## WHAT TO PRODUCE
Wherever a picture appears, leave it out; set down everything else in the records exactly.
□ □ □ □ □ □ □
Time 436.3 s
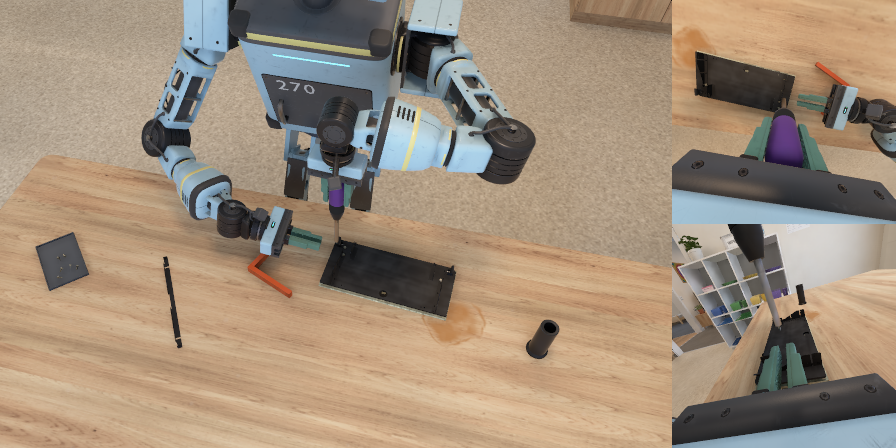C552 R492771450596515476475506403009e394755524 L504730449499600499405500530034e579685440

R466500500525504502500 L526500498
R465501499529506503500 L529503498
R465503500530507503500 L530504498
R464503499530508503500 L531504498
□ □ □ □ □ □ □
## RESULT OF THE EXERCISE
Time 436.3 s
C552 R492771450596515476475506403009e394755524 L504730449499600499405500530034e579685440

R466500500525504502500 L526500498
R465501499529506503500 L529503498
R465503500530507503500 L530504498
R464503499530508503500 L531504498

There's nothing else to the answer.